HIV incidence and associated risk factors among Peruvian male participants of the NIMH collaborative HIV/STD prevention trial
E. Segura1, A. Silva-Santisteban1, S. Leon1, T. Coates2, C. Caceres1
1Universidad Peruana Cayetano Heredia, Lima, Peru, 2University of California at Los Angeles, Los Angeles, CA, United States
Background: In recent years, HIV incidence in Peruvian men who have sex with me (MSM) has been estimated from surveillance data, differential sensitivity EIA and other sources, raising questions of external validity.

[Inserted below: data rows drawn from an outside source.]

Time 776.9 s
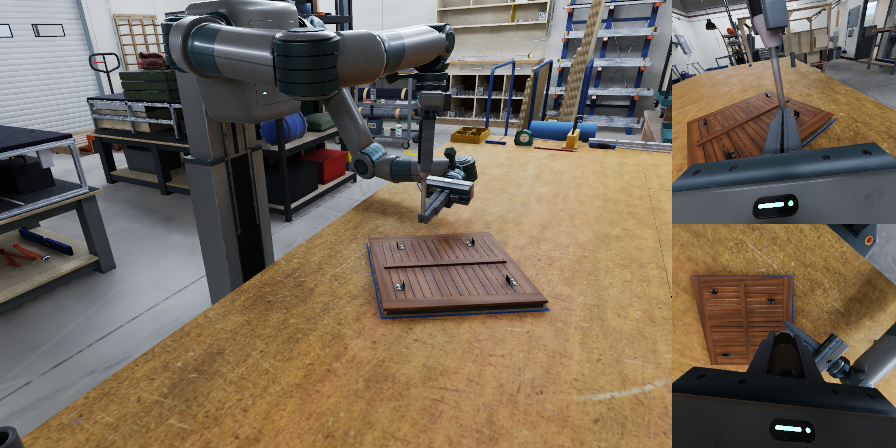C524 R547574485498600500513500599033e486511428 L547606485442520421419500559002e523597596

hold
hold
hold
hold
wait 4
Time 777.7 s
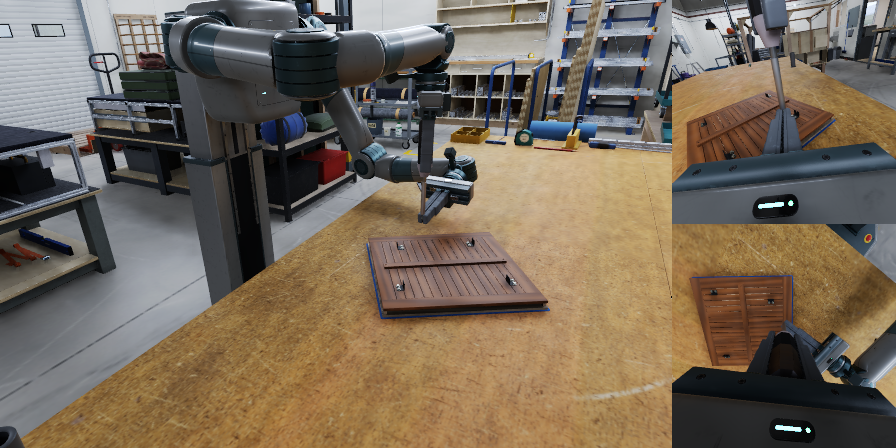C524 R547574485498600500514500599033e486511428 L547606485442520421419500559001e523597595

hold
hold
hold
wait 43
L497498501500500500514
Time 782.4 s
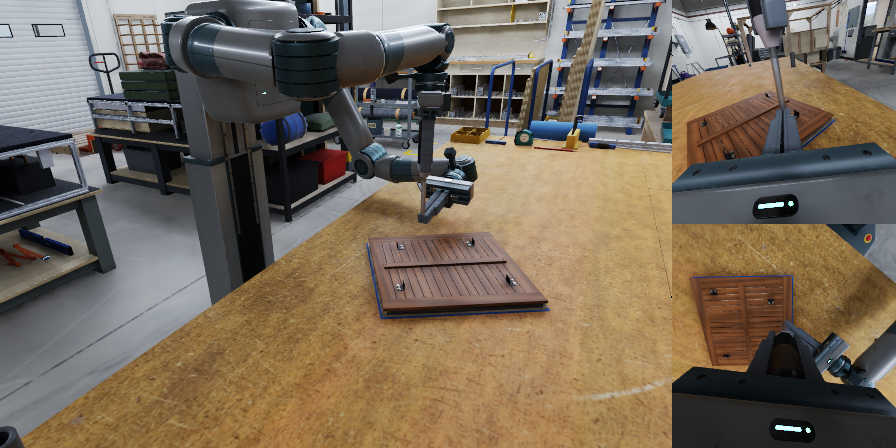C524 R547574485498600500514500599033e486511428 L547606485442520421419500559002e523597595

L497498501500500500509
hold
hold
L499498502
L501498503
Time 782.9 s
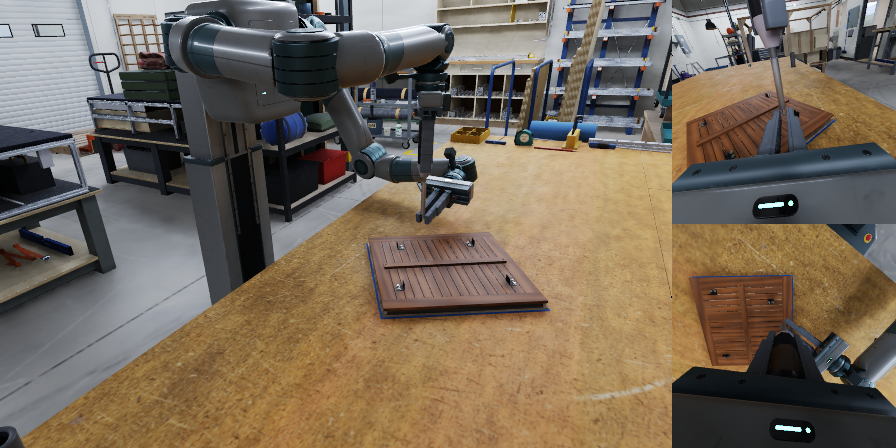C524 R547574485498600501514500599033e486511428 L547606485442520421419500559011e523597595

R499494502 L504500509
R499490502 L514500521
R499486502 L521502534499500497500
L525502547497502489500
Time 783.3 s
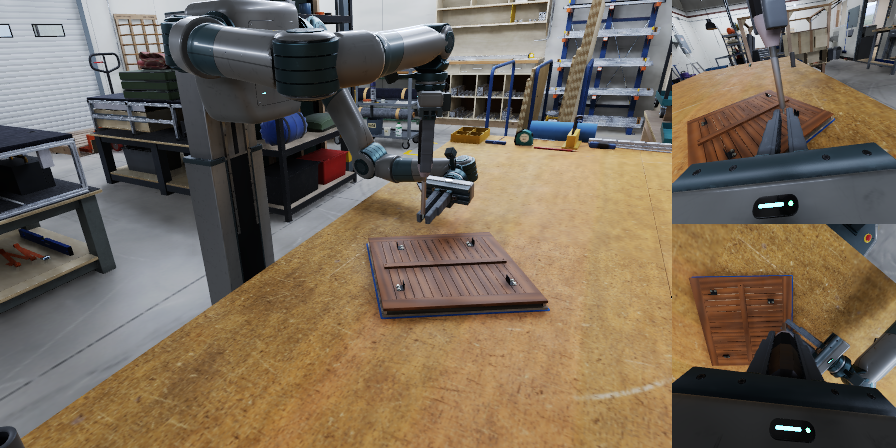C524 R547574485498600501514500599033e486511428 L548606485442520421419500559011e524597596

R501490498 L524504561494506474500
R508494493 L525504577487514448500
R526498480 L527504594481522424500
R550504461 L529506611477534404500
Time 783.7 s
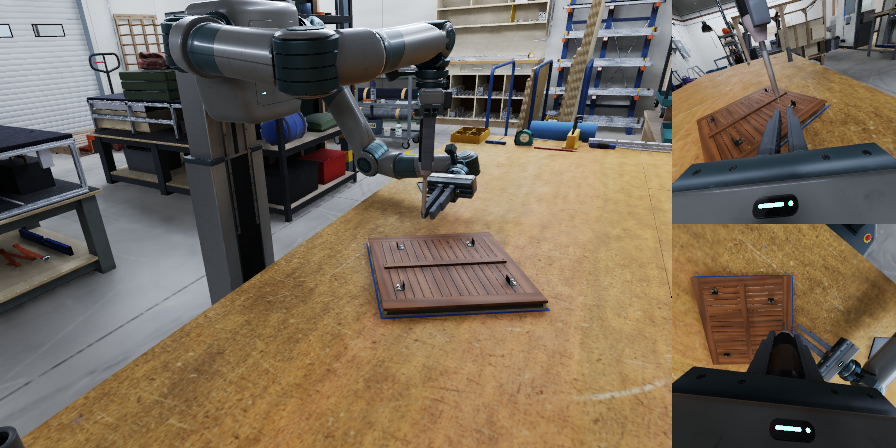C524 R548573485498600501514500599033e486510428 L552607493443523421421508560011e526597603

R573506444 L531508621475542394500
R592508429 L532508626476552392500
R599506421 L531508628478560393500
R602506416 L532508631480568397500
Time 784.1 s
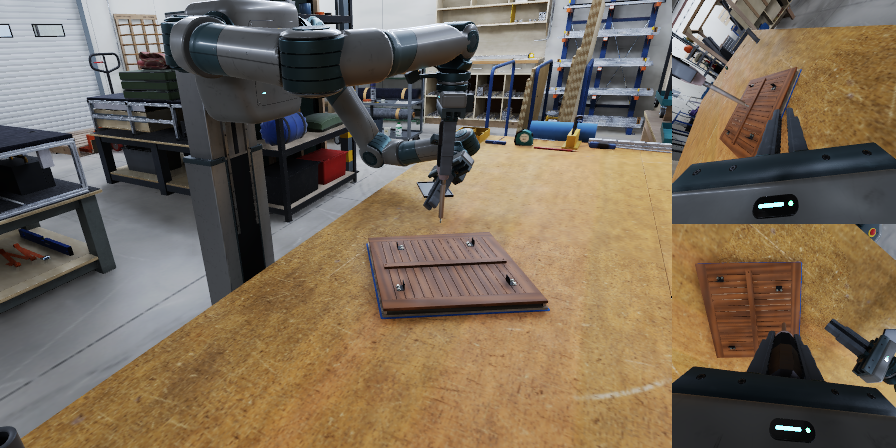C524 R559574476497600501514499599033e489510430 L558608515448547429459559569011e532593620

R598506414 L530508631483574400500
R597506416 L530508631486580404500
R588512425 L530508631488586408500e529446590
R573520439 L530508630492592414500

Based on secondary data from a large cohort, we aimed to estimate HIV incidence, and its associated factors, in urban men (including MSM) in three Peruvian coastal cities (Lima, Trujillo and Chiclayo).
Methods: Methods and outcomes of the overall 5-country NIMH Collaborative Trial have been described elsewhere. In this secondary analysis, only men with consistently negative HIV test results at baseline, and a total of two visits minimum(including baseline) were included. Incident HIV infections were defined as reactive EIA/reactive WB at any visit after negative results in a previous visit. A multilevel Poisson regression model was developed to estimate the HIV incidence rate and explore associations.
Results: The final population included 1888 “Esquineros” (high-risk heterosexually identified men who sometimes have sex with other men) and 421 MSM. HIV incidence rate (per 100 person-years) was 0.24 (0.12-0.48; 95%CI) and 2.2 (1.32 3.68; 95%CI) respectively. In multivariate analysis, none of factors assessed (age, employment, number of sex partners and unprotected anal intercourse-both within last 6 months) were found to be associated with HIV acquisition.
Conclusions: These results are important because: first, they convey the first measurement, high for a concentrated epidemic, of HIV incidence in a male, heterosexually identified, yet socially marginalized population; second, they convey a measurement of HIV incidence among MSM that is lower and arguably more useful that previous ones since
- it was based on a more diverse range of MSM rather than solely high risk individuals,
- it prospectively assessed HIV status in a cohort, and
- it originated from a trial testing a community-level intervention with no statistically significant effect detected as explained elsewhere.